Gambling at Rod and Gun Club with Donna Nelson |
7:48 |
A rainy, windy, cold (47 degrees) morning, though I just saw a lone fishing boat braving the wind and rain, amazing. I was up at 6:30, listened to Only A Game, and now it's time for Weekend Edition Saturday, with Scott Simon. It looks like a good day to stay inside, do some cooking, and read, which I am sure we will do. We are having the Mc Clures over for dinner, Evie's special lasagna, and perhaps we will watch a movie, depending upon our mood.

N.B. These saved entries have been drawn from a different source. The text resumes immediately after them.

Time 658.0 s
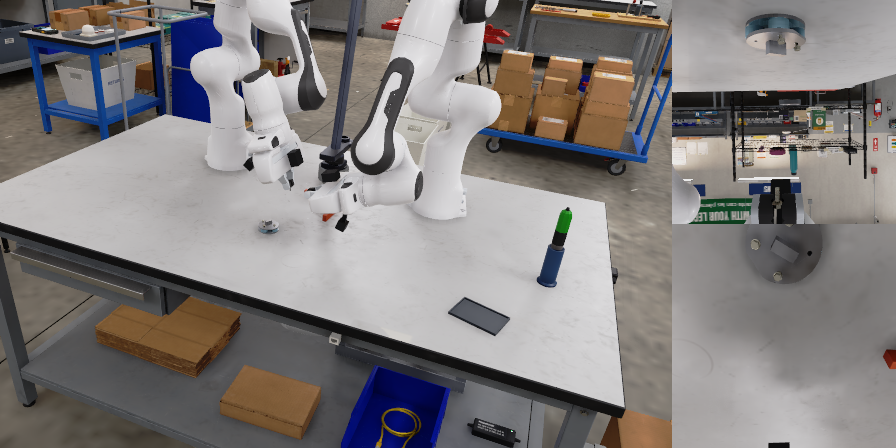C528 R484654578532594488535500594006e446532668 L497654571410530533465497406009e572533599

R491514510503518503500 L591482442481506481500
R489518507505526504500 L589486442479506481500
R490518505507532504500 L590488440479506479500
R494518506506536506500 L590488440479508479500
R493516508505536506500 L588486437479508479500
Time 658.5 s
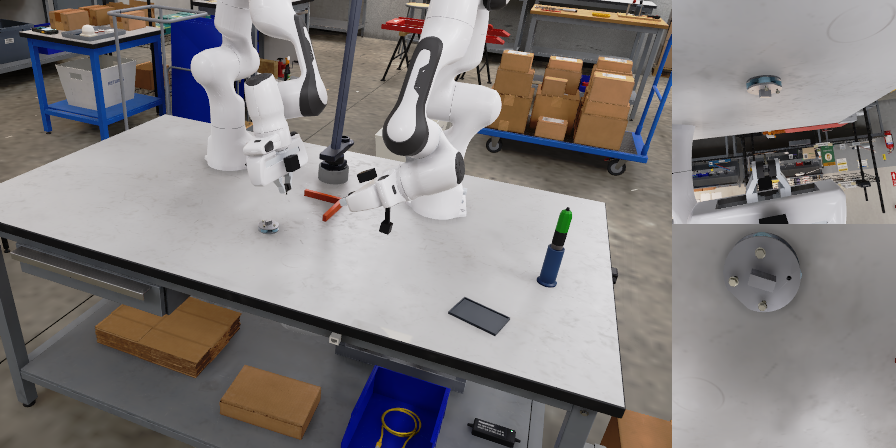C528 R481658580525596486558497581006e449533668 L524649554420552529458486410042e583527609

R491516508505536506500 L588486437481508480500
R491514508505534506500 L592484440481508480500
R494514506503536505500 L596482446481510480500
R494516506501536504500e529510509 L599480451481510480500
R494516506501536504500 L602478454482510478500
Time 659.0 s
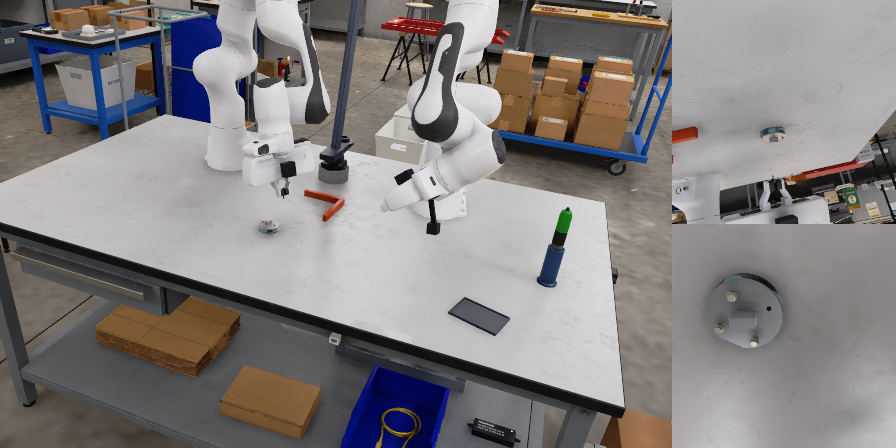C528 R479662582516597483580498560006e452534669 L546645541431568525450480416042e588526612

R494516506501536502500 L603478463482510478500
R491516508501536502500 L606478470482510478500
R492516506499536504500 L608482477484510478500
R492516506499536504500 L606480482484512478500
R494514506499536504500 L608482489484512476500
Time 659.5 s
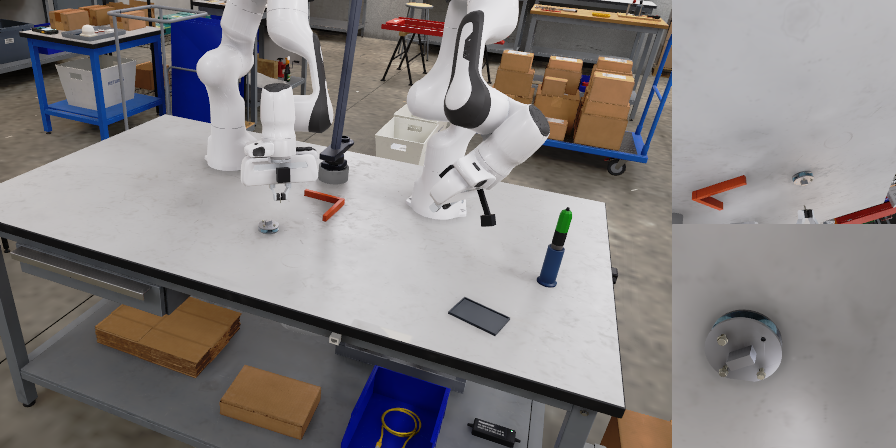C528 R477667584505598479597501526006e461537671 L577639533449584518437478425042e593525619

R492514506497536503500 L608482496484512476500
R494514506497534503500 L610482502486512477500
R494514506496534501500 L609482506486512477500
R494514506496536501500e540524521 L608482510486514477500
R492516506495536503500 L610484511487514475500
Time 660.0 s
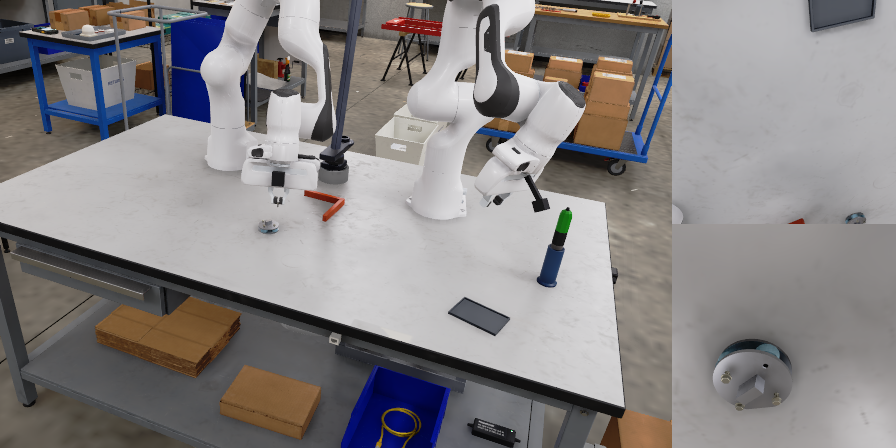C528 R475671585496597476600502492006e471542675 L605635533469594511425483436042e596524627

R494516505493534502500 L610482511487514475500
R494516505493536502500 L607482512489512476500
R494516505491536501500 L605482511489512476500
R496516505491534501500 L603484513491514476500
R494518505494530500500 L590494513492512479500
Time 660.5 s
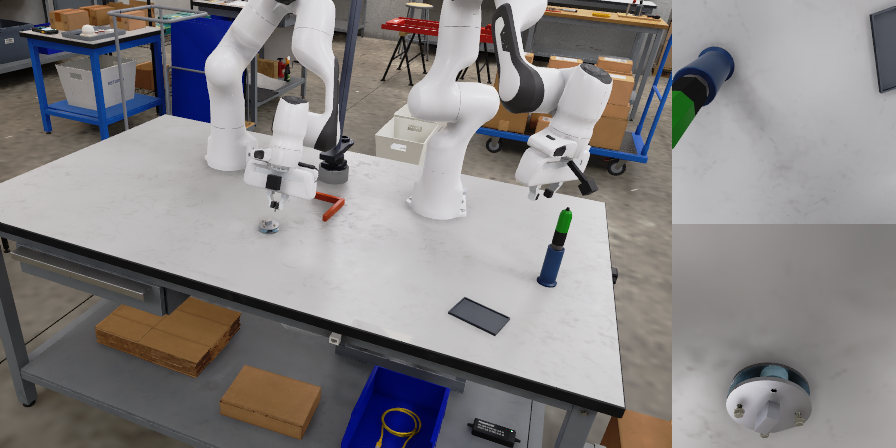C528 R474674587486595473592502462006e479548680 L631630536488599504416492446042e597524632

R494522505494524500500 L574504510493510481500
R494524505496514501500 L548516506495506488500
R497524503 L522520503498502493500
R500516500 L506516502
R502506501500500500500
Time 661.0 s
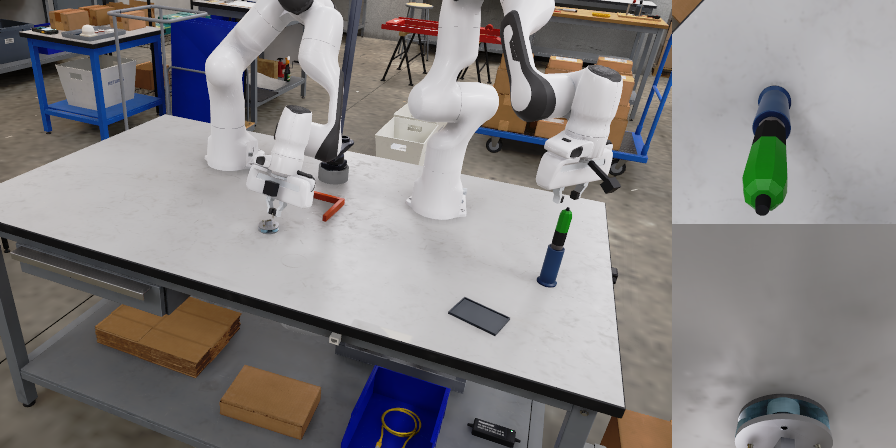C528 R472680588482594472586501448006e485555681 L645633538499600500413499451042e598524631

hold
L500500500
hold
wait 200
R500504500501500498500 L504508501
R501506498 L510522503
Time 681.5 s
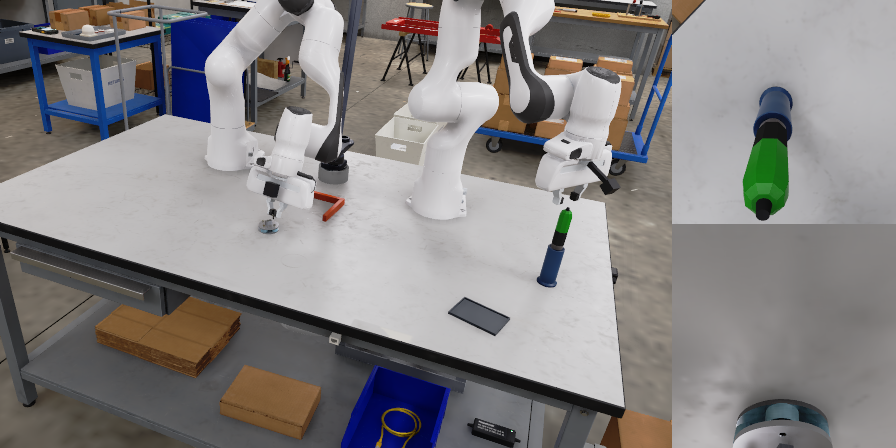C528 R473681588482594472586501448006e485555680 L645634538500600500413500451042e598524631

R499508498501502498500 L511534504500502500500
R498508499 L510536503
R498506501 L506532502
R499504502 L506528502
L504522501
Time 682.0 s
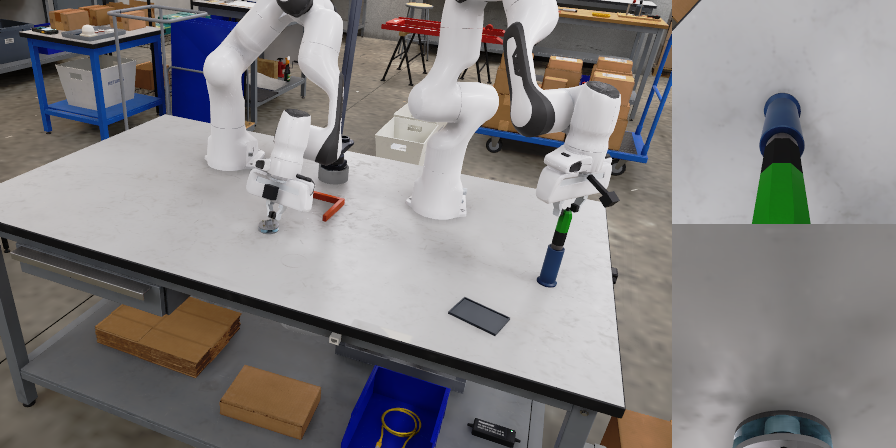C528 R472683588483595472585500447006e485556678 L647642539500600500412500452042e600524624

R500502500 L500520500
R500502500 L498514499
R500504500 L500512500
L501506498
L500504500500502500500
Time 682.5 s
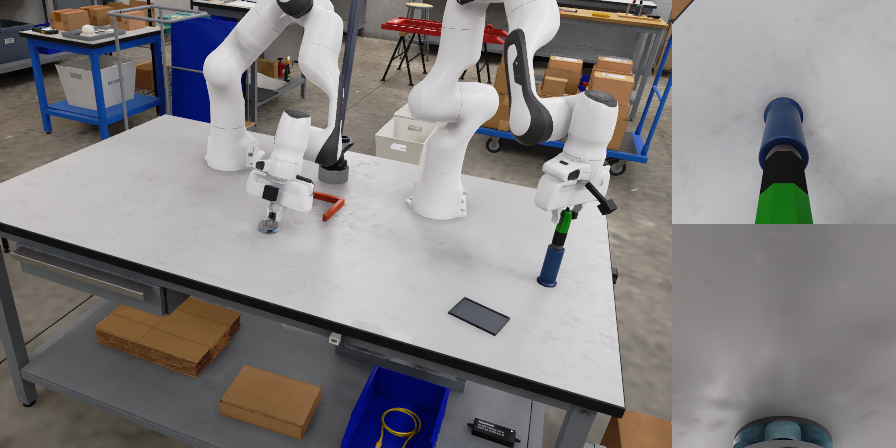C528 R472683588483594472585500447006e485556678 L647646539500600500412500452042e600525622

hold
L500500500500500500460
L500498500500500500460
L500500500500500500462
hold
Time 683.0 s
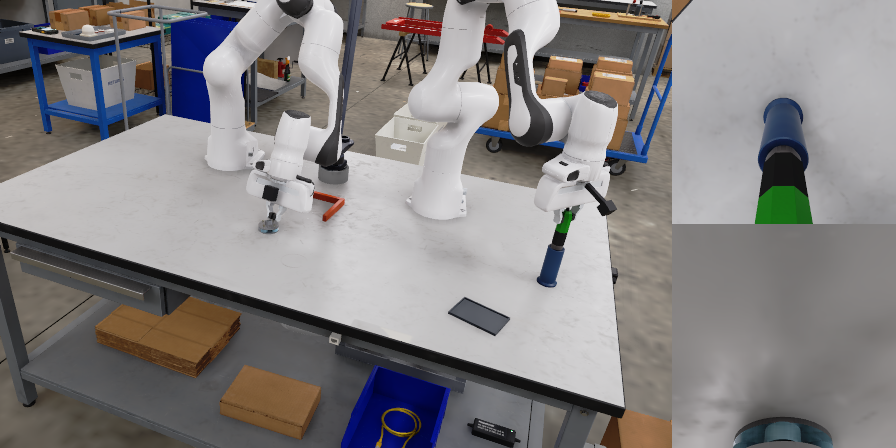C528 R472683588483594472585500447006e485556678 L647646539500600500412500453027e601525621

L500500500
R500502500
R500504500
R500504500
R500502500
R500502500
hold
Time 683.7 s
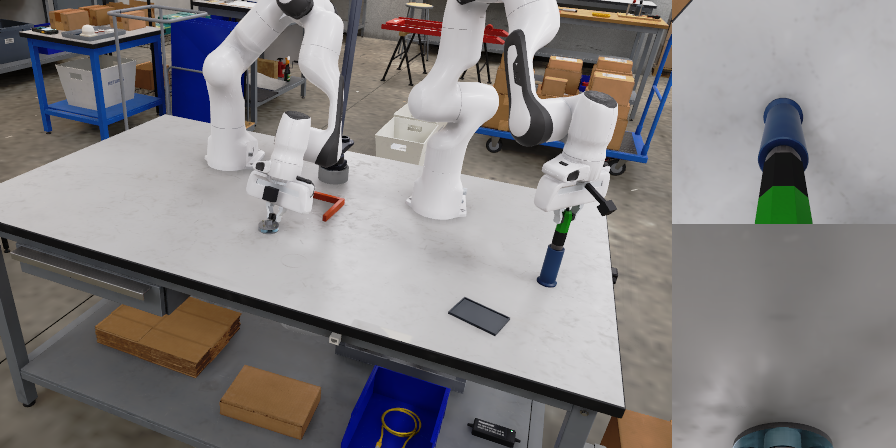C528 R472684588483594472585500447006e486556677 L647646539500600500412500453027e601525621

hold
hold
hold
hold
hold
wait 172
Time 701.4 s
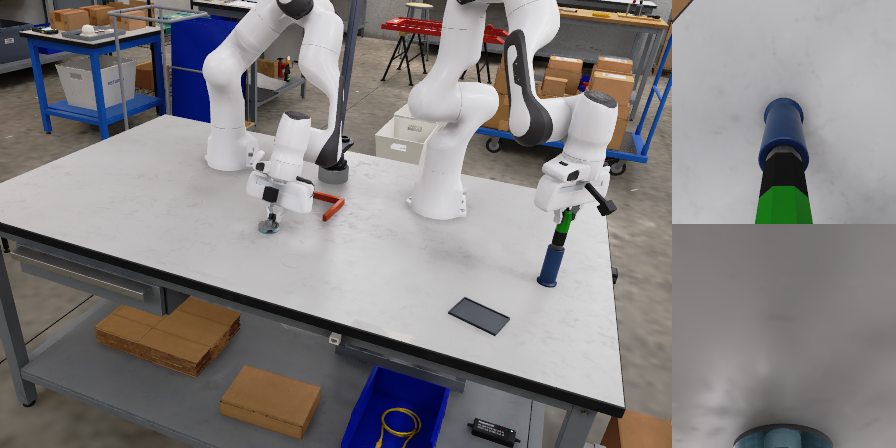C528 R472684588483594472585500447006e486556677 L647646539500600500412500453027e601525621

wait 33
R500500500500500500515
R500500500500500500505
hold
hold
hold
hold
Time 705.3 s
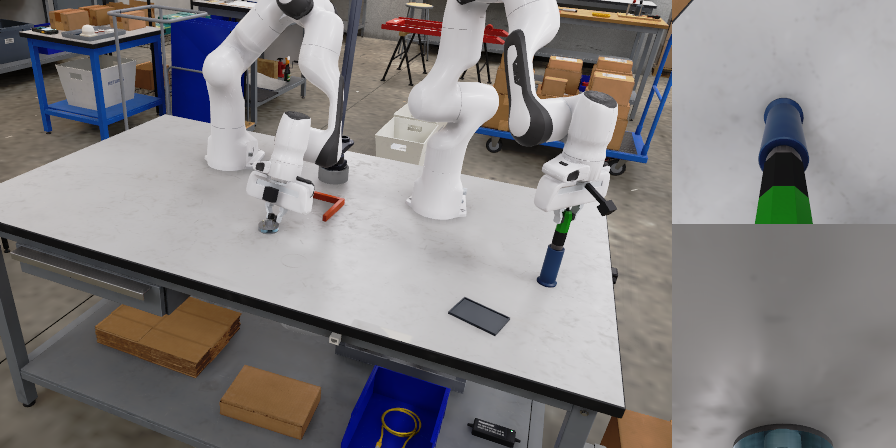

We went to the Lakewood Rod and Gun Club last night, with Sam and Donna Nelson, old friends of ours from Busti. They called to tell us if we met them, they would sponsor us for membership and we could join Friday night. We met them there, sat at the busy bar, filled out our forms, wrote a check for 90 bucks and we are now members of the club. I think we are going to like it much more than the Viking Club mostly because it seems busier, larger, more bar stools, dinner seating and it's on the way to Wegman's, making it more convenient. Obviously, Fridays are the busiest but there were literally people waiting to be seated from 6 to 8, that's how busy they were. The prices are quite good, a fish fry for 7.95 and they have specials every night, for example, on Sunday it's chicken and biscuits for 6.95. It seems like most of Lakewood was there, at least the upwardly mobile Caucasians from the area. I like the idea of a bar menu every night, a set menu for most nights, including burgers, steaks, and specials most nights as well. So, we will have to wait to see if we really use this membership much as we have not gone to the Viking Club much over the past year, perhaps four or five times. Like all these clubs, they sell a kind of numbers game, for a dollar, and if the numbers match you can win anywhere from 1 to 200 dollars. While we were there, Donna won 50 bucks twice, a 100 once but we are not sure how much money she spent to win it. When ever we have been with them, she seems to win. Evie spent five and won a dollar! Then, spent another 5 and won nothing. There's a moral there.
It's now 4:45, the fire place is warming up the living room, the dinner's made, the house is clean, and Evie's exhausted, sort of, as she has been going at it since 8:00 and is just now taking a shower. That gal has energy! Now I am a different story, sorry to say, more of a sloth, a book worm though I did help out, doing the dishes and vacuuming, and taking the trash to the depot, and working out at the gym, shooting baskets for a half an hour or so. I am the cleaner upper after Evie cooks, the sous chef of the dish washing world. And I have been reading a new book, given to me by an elderly gentlemen at the CI library. I was browsing and he came up, handed a book to me, said I would enjoy it, it was the best book he's ever read. So I took it out and have started it, called THE KEEPER'S SON by Homer Hickam, the novelist who also wrote ROCKET BOYS, which was later made into a movie called October Skies. So far, so good, as it's set mostly during WW II on an island off the coast of North Carolina, thus the title, as we follow the Lighthouse Keepers son Josh Thurlow, who commands a Coast Guard vessel on the island.
moral = beware of upwardly mobile caucasians.